The Model in all of the examples below is the XML data stored inside eXist-db and the core eXist-db database functionality that interacts with the data (e.g., the ability to interpret XQuery and navigate collections and resources). The View in all of the examples is the UI, that is, web pages as presented to the user, both those that elicit user input (such as query forms) and those that are returned in response to user input (such as formatted results returned from a query). The most variable aspect of the examples below is the Controller, that is, the part of the architecture that 1) responds to user interaction with the View by interacting with the Model and 2) updates the View in response to user activity, often recruiting and manipulating user-specified information retrieved from the Model.[4]
Four ways of building an edition with eXist-db
Web application middleware
A common architecture for web interfaces that incorporate a DBMS (relational, XML, or other) is that user requests are mediated by a standard HTTP server, such as Apache running on ports 80 and 443, which delegates the job of processing requests to some middleware, such as PHP scripts, web frameworks like Ruby on Rails or Django, or many other alternatives. Under this approach, the front end is generated by the middleware, which queries the database (commonly via a REST interface) for information to be presented in the view. Views might be created by transforming XML to HTML with XSLT, or by including HTML fragments generated directly from eXist-db using XQuery. This architecture is similar to that of the fundamental open-source LAMP stack: Linux (OS), Apache (HTTP server), MySQL (DBMS), and PHP (middleware language), with the DBMS role replaced by eXist-db. Obviously, PHP is only one option for the middle tier language, and here it should be understood to be replaceable by any language filling a similar niche.[5]

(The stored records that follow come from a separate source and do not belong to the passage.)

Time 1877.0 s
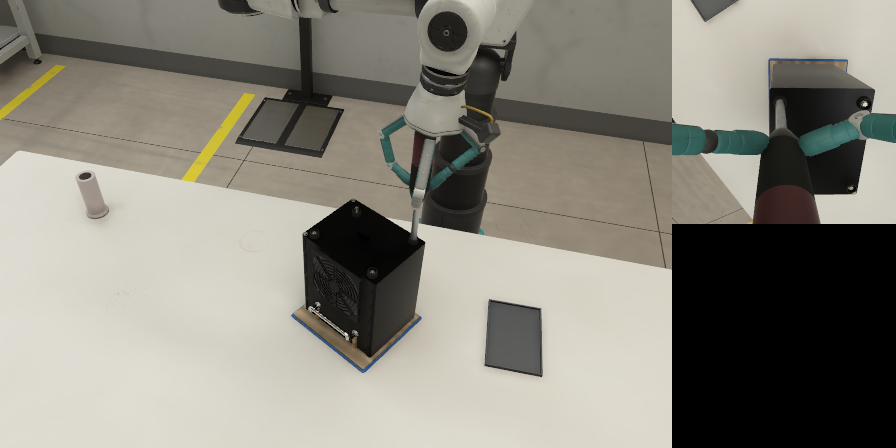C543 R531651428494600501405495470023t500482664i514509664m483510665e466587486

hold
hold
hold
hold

The strictest implementation of this type of system in an eXist-db context relies on eXist-db only as an XML database, that is, as an alternative to the MySQL component of LAMP. For example, a PHP script running inside an Apache server on port 80, which is the only direct point of access for the end-user, might incorporate user-supplied form values into a constructed XQuery script that is then passed into eXist-db using the eXist-db REST interface. The results of the query are returned to the PHP script, which then shapes them into HTML, associates CSS and JavaScript, and returns a response page to the user. Under this stricter model, any CSS and JavaScript reside on the Apache server because they are part of the front-end functionality, and not of the DBMS services. And the only part of the content of the returned page (the modified View) that is connected to eXist-db is information that depends on XML stored inside eXist-db. The rest of the HTML returned page is a literal part of the PHP script.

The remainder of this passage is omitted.